Hv issue719 job manager threaded job start
@soxofaan maybe good to rediscuss from this point (local unit tests are passing)
by the way, I don't think you had to create a new PR, you just could have continued on https://github.com/Open-EO/openeo-python-client/pull/730 by pushing to its feature branch (we now have three open PRs for this feature I think, which gets a bit messy)
worked on your initial comments @soxofaan
currently checking why some unit tests are not passing
@soxofaan I do not think the failing unit test in 3.11 are due to my changes?
indeed, that problem has been fixed on master by now
One issue I still see now and want to resolve is that currently launching jobs (to queue them for start) is still tied in to the backend load.
This means than when running at full capacity you will not already 'precreate jobs' which can instantly start running
when running at full capacity you will not already 'precreate jobs' which can instantly start running
I'm not sure that pre-creating jobs instead of on the fly like we currently do will make that big of a difference as the time to create a job is usually negligible compared to the required time to start a job. Or do you experience different timings?
@soxofaan adjusted the unit tests and resolved the small bugs.
I also proposed to split off the _JobManagerWorkerThread
to allow it in the future to also contain alternative threads for downloading, jobworkerthreadpools, .....
@soxofaan as discussed, removed the queues from the design and using the internal threadpool queues.
@soxofaan not sure why these test are failing, but I think the code is at a good point to reevaluate.
Uncertain wheter we need to post process after shutting down the worker pool, given the
while ( sum( job_db.count_by_status( statuses=["not_started", "created", "queued", "queued_for_start", "running"] ).values()
loop.
As long if we have not started or queued for start states (on which the postprocessing would touch, we remain in the loop)
Uncertain wheter we need to post process after shutting down the worker pool, given the
good point, however, that probably only works out now with doing the start in a side thread. Once we add threaded result downloading or other features, that while(sum(...)) is not going to guarantee that all the (side) work is done yet.
@soxofaan ready for review
Ran a small stress test for 30 short lived jobs (10 parallel jobs).
Total time (standard): 2728.00 seconds Total time (threaded): 2147.00 seconds Total time gain: 581.00 seconds (21.30% faster)
So the time between creating a job and running a job became 20% shorter. This does need to put in perspective that these gains are small vs the actual duration of entire openEO jobs...
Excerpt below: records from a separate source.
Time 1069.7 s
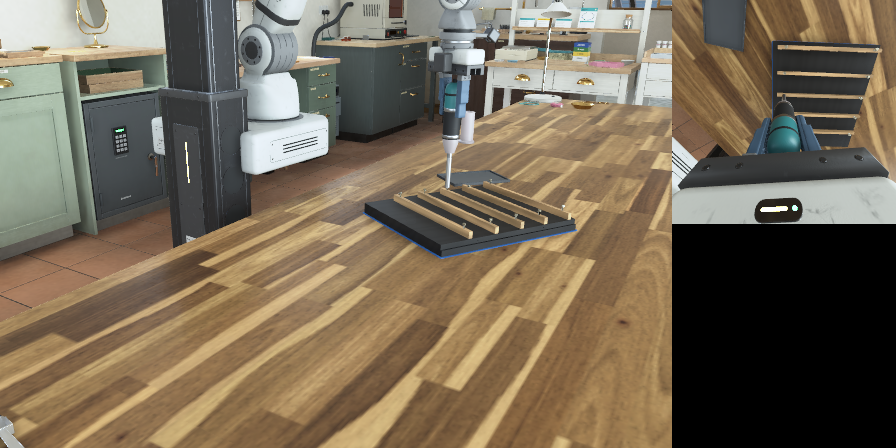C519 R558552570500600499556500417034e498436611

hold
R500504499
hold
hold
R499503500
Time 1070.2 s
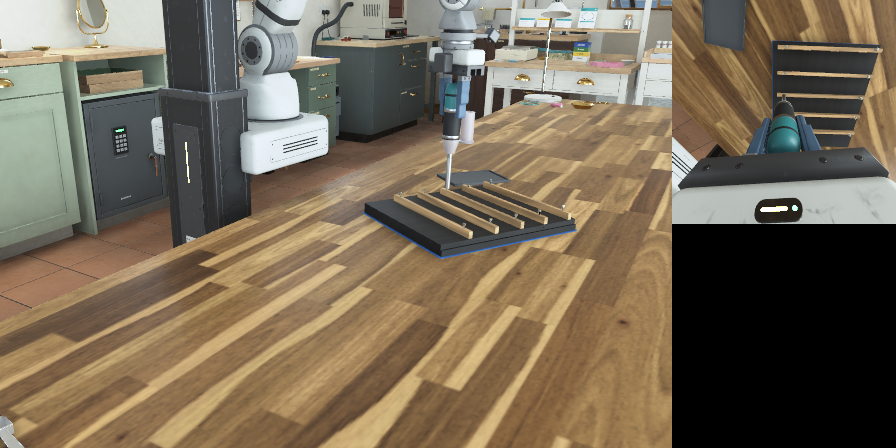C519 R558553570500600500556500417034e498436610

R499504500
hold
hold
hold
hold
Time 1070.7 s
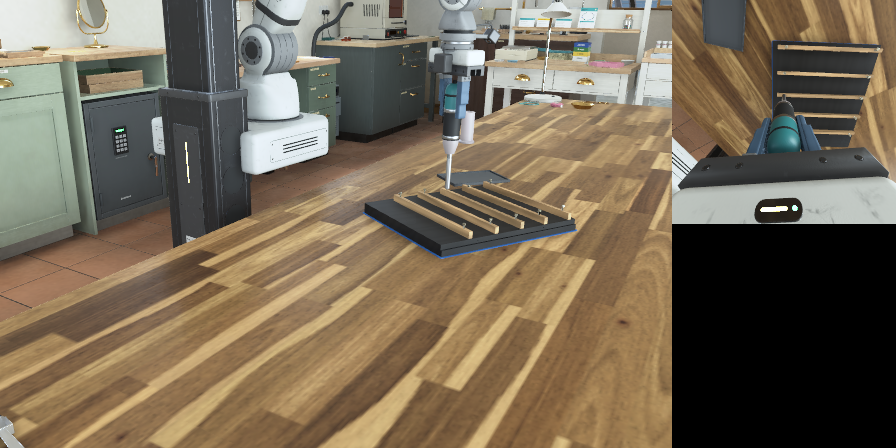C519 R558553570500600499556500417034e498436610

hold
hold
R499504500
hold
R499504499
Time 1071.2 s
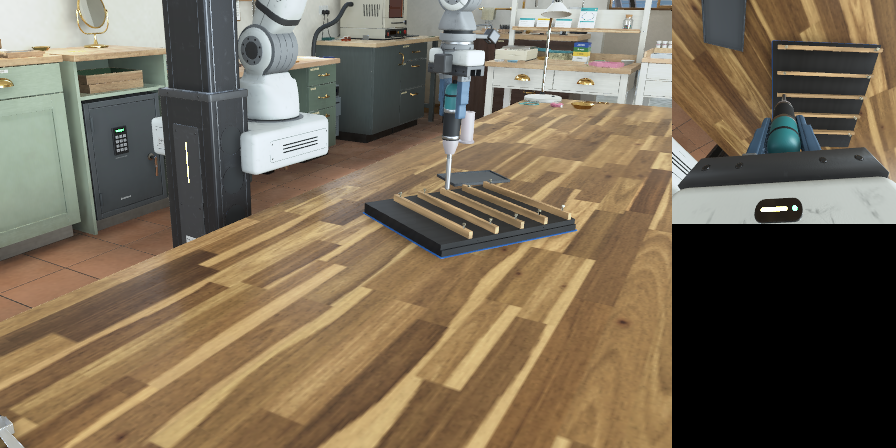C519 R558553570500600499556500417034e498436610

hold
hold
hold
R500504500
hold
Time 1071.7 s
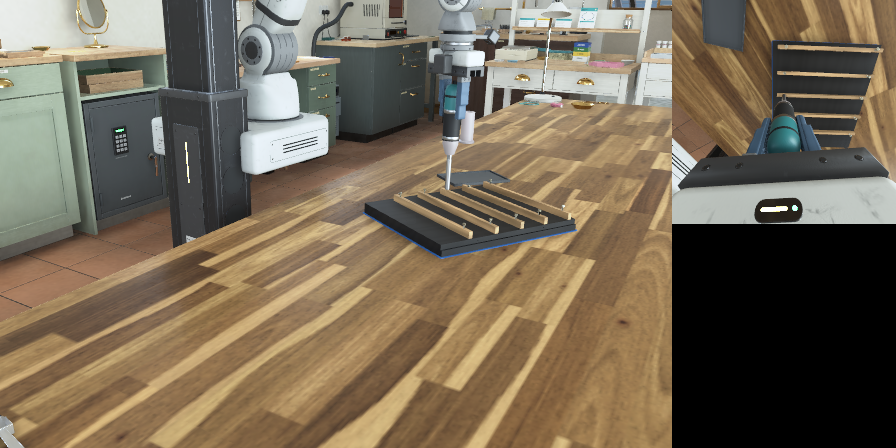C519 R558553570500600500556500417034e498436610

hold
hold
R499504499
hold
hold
FYI: I merged master in your feature branch hv_issue719-job-manager-threaded-job-start to trigger a new build
(just pushed a merge of master to resolve conflict and trigger a test rerun)
ok tests pass again :partying_face:
some remaining todos
- [x] changelog entry covering both the threaded aspect, as well as the new API
JobDatabaseInterface.get_by_indicesfor job db implementers to implement - [x] double check the lost sleep in the dummy task (see higher)
Awesome; shall I pick up here for the lost sleep dummy task?
I was already looking into DummyTask anyway, because my IDE (pycharm) flags some issues about writing to read-only attributes
FYI: as this is a very long running PR with messy history, I tried to rebase the feature branch of this PR to clean it up a bit (e.g. commit squashing) to improve the signal-noise ratio and created PR #806 . The diff is practically identical to #736 (except for one empty line).
The discussion can stay here (#736), but #806 will be merged in the end
ok, I decided to merge this (through PR #806) in 41710047e0f02ba546de14390f1d390b0e2f6a5b :partying_face: